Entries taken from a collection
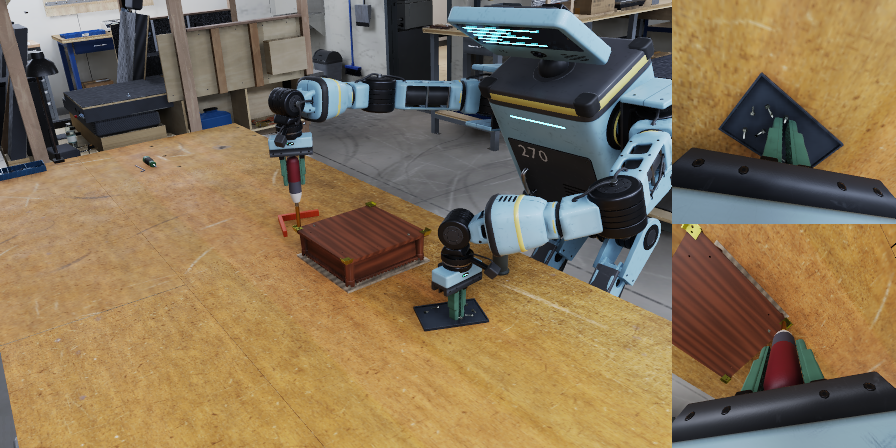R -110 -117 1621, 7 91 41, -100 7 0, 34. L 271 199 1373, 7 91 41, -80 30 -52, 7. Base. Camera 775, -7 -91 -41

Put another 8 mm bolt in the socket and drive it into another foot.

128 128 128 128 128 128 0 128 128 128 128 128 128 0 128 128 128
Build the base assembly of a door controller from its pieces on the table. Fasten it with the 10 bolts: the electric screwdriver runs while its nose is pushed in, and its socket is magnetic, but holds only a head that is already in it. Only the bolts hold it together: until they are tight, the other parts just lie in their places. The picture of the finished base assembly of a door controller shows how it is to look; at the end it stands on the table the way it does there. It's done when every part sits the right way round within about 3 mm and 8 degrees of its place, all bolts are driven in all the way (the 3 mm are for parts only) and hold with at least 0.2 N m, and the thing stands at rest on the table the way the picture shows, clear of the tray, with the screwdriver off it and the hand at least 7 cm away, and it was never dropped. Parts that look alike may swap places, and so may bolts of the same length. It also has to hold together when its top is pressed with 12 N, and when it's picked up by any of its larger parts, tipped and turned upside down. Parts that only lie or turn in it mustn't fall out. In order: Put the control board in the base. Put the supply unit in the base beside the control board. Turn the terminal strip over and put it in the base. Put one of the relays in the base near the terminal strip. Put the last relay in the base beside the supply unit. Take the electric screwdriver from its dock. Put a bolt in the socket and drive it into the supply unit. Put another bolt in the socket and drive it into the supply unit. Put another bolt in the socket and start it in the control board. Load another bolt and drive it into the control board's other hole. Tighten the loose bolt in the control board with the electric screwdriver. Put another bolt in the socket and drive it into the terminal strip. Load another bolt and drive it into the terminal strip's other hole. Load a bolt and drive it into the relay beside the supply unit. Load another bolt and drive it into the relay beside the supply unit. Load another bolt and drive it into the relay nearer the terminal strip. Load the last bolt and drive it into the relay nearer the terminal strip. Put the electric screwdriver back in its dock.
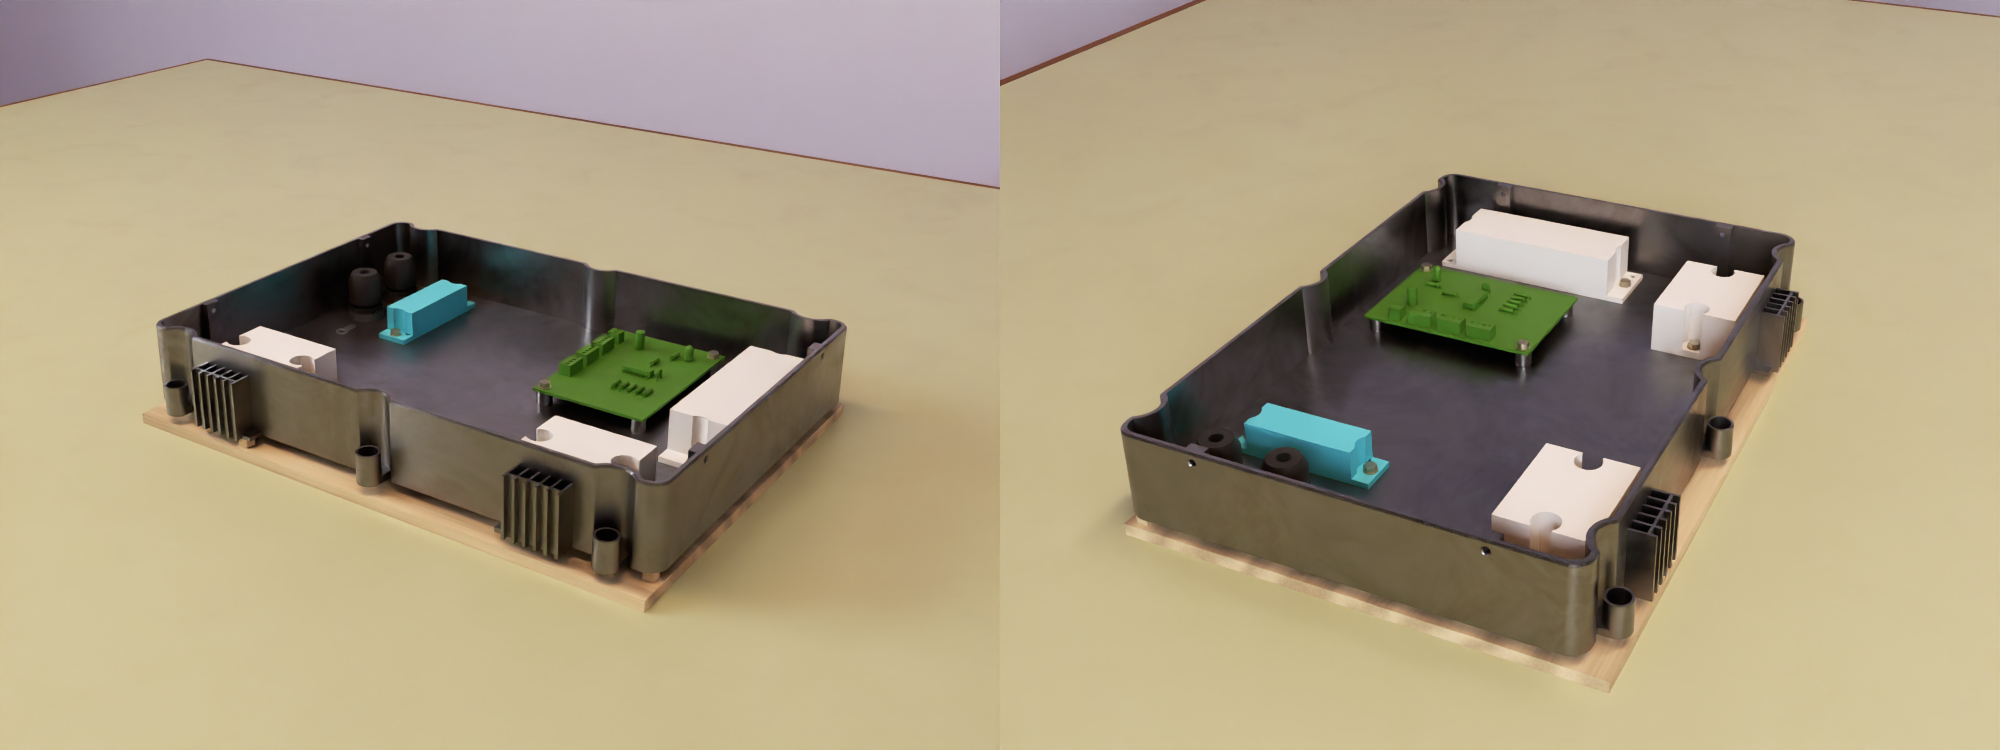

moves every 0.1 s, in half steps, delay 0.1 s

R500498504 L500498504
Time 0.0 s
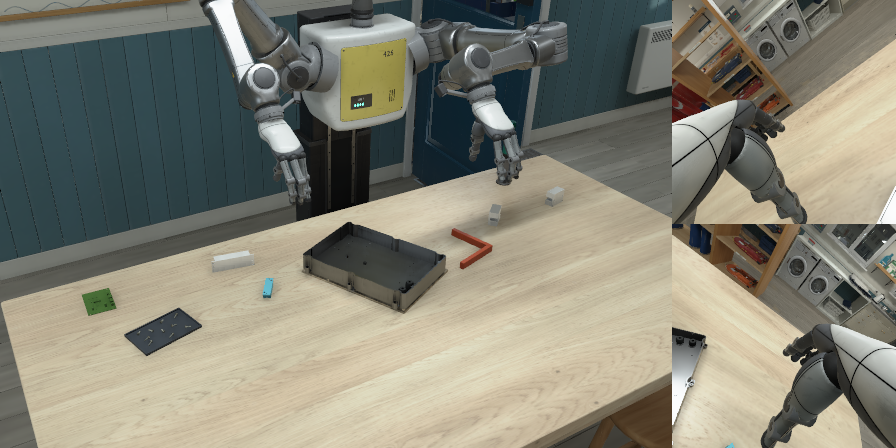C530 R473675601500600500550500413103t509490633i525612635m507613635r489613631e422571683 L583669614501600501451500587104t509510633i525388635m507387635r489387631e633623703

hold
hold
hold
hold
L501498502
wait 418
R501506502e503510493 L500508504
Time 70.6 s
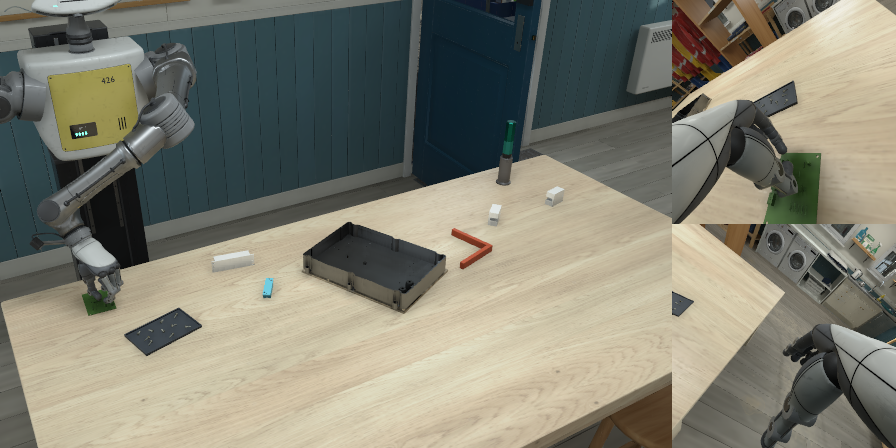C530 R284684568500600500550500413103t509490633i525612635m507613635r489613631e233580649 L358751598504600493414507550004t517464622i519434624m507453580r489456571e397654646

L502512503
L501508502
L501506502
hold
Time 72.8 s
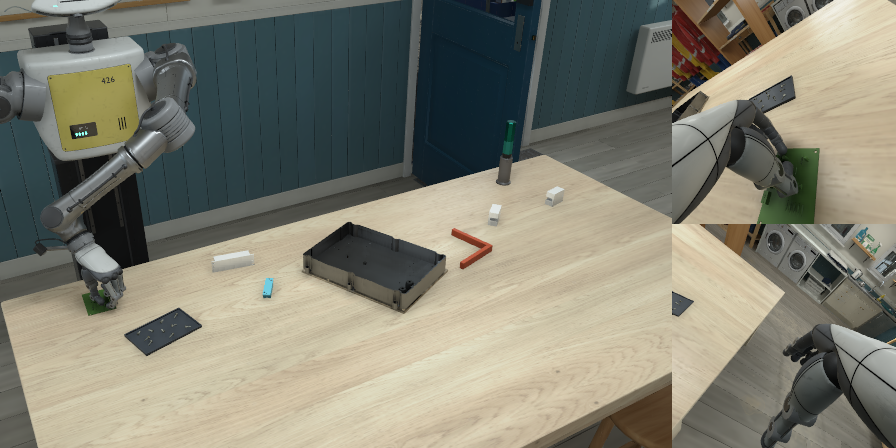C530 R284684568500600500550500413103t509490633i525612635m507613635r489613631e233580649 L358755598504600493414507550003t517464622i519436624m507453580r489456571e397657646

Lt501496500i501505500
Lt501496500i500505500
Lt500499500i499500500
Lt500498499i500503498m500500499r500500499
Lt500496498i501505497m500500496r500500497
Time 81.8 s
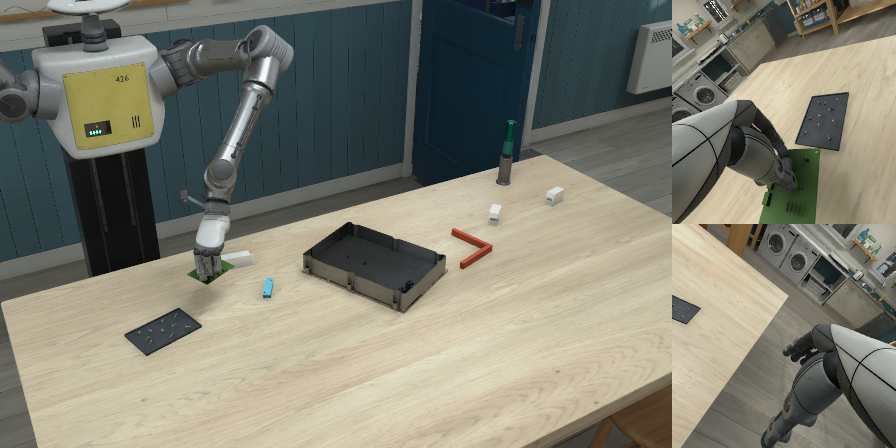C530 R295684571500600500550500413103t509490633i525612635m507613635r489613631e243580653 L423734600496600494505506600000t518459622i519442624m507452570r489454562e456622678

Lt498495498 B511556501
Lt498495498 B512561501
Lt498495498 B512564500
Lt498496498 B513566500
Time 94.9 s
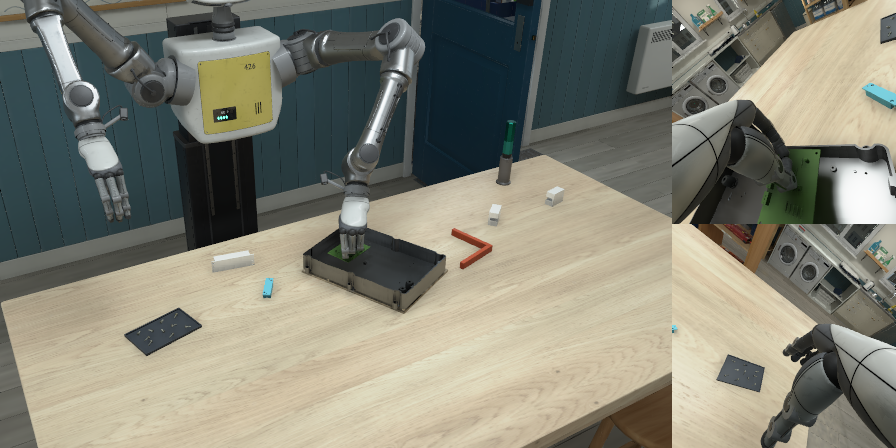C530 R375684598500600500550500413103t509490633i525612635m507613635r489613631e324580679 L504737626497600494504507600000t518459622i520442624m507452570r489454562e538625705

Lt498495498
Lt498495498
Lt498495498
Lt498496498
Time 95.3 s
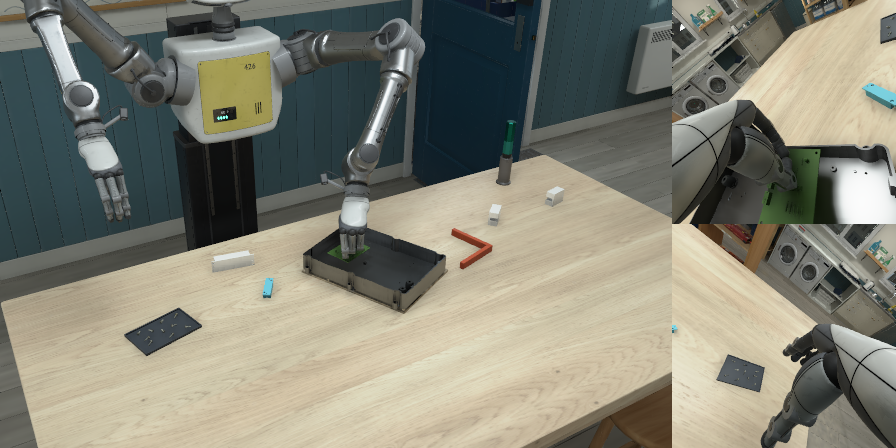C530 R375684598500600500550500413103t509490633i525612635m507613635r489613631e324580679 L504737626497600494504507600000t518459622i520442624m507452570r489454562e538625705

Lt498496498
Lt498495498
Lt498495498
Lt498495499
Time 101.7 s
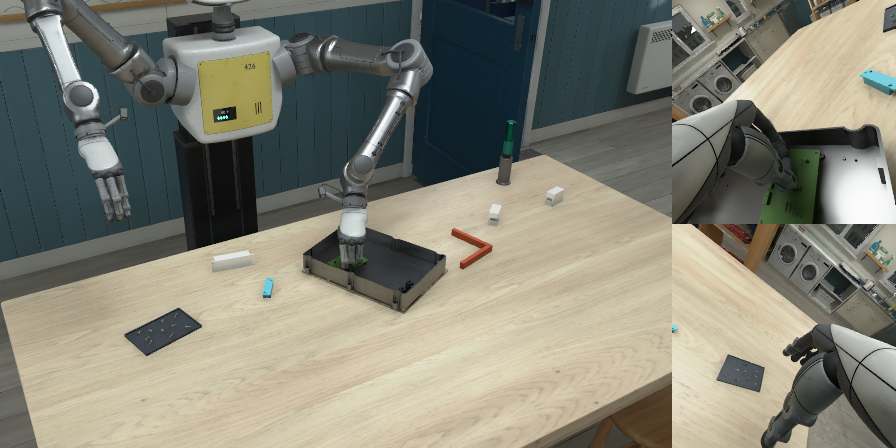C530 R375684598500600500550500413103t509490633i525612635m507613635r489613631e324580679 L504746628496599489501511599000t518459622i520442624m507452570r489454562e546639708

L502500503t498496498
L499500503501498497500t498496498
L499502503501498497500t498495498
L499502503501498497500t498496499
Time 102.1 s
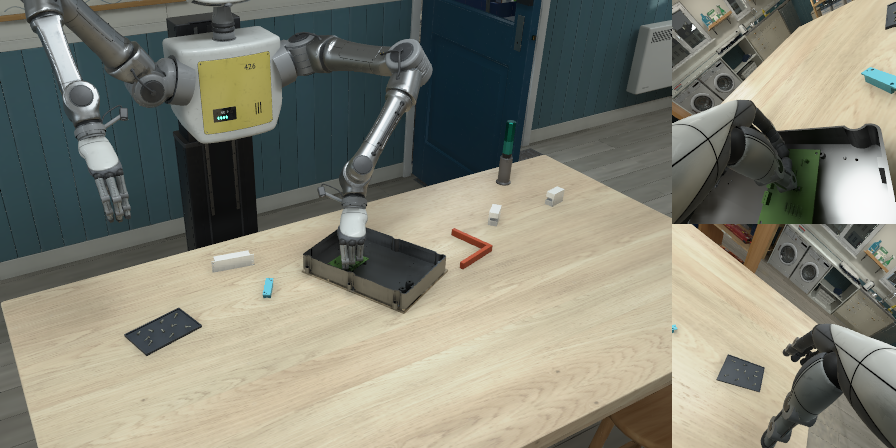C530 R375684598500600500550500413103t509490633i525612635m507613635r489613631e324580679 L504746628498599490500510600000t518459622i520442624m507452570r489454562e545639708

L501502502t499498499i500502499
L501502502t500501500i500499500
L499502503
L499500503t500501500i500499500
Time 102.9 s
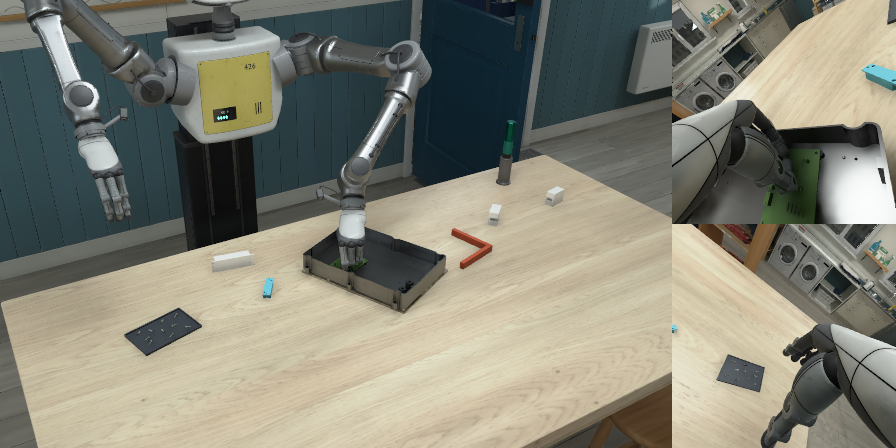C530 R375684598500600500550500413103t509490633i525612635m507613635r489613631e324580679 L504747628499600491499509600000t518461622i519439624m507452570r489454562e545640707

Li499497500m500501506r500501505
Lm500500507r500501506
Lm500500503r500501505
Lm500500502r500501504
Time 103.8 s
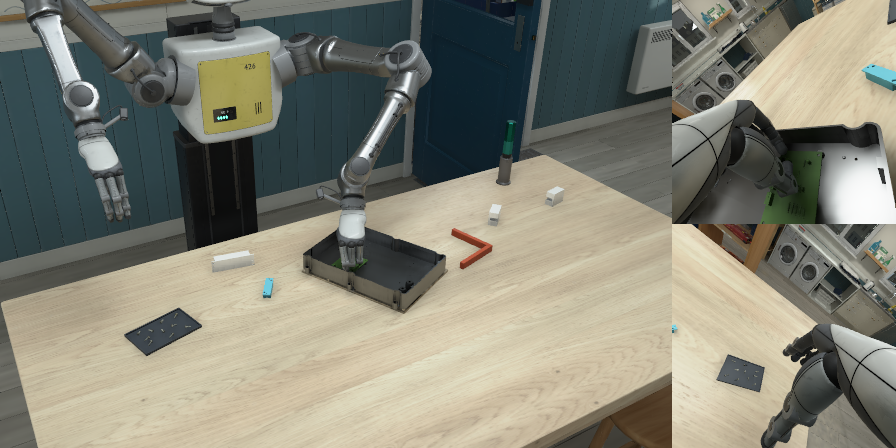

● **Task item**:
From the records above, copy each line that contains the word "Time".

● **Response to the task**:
Time 0.0 s
Time 70.6 s
Time 72.8 s
Time 81.8 s
Time 94.9 s
Time 95.3 s
Time 101.7 s
Time 102.1 s
Time 102.9 s
Time 103.8 s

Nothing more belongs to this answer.